Certains chants sont faits pour être dansés par des chasseurs particuliers. D’autres sont faits pour être dansés par l’ensemble des chasseurs. Pour le Djandjon, il n’y a vraiment que les plus grands et plus illustres qui puissent le danser. Il faut vraiment s’être distingué par de hauts faits pour qu’on te le joue. Une personne qui s’amuserait à le danser sans être de cette trempe resterait paralysée sur le champ. Ce n’est pas n’importe quelle musique ! En général, tous les chants et danses sont fonction du rang et du gibier abattu par les chasseurs.
Votre style a influencé des sora, des griots et des artistes de la société malienne sur plusieurs générations. Pensez-vous avoir créé un style »Bâla Guimba »?

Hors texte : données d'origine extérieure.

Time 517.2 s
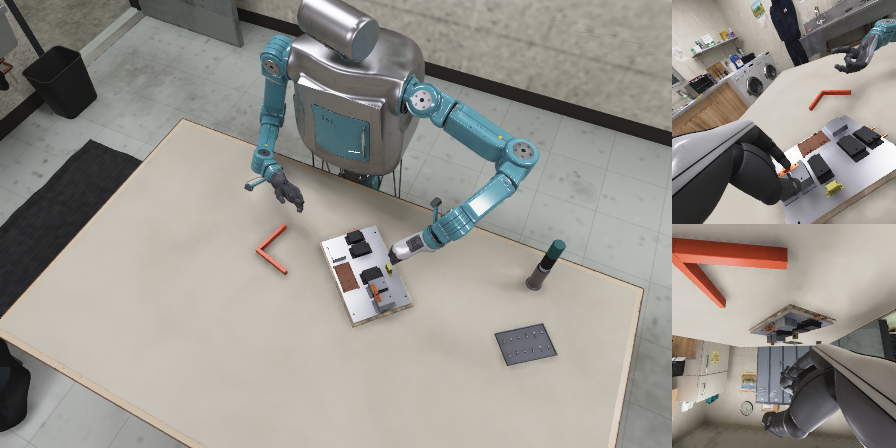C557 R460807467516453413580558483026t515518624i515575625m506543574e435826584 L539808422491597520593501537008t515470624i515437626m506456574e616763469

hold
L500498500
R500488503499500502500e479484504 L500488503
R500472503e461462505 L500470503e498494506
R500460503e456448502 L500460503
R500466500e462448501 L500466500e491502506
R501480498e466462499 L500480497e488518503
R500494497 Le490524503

Je peux parler de mon histoire, de ma musique et de son inspiration, mais je ne veux pas parler de celles des autres, ce ne serait pas convenable.

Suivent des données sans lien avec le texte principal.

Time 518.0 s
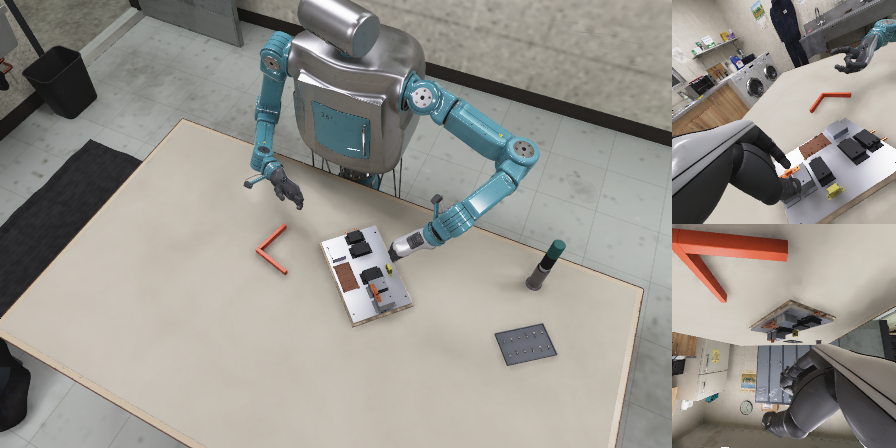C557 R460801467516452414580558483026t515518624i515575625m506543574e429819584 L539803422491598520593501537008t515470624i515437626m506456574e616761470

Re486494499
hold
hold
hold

Comment voyez-vous l’évolution actuelle de la pratique du sora ?
Concernant le simbi, je ne vois pas encore une relève véritable qui pourrait me succéder. Ça m’inquiète d’ailleurs énormément. Certains sora prennent la liberté de faire accompagner le simbi par de la guitare ou de la batterie. C’est une dérive qui veut qu’on se détourne des chasseurs pour satisfaire un plus large public. Aujourd’hui, certains se disent chasseurs alors qu’ils n’ont jamais été dans la brousse. Il faudrait voir tout ces gens et leurs comportements en brousse. Il seraient incapables de s’en sortir aux premières difficultés rencontrées. Certains deviennent chasseurs grâce à leur argent, d’autres, fonctionnaires à la retraite, viennent y chercher une reconnaissance et une respectabilité publique. Même des femmes se disent chasseurs. De ce fait, la pratique du sora perd forcément de son intégrité.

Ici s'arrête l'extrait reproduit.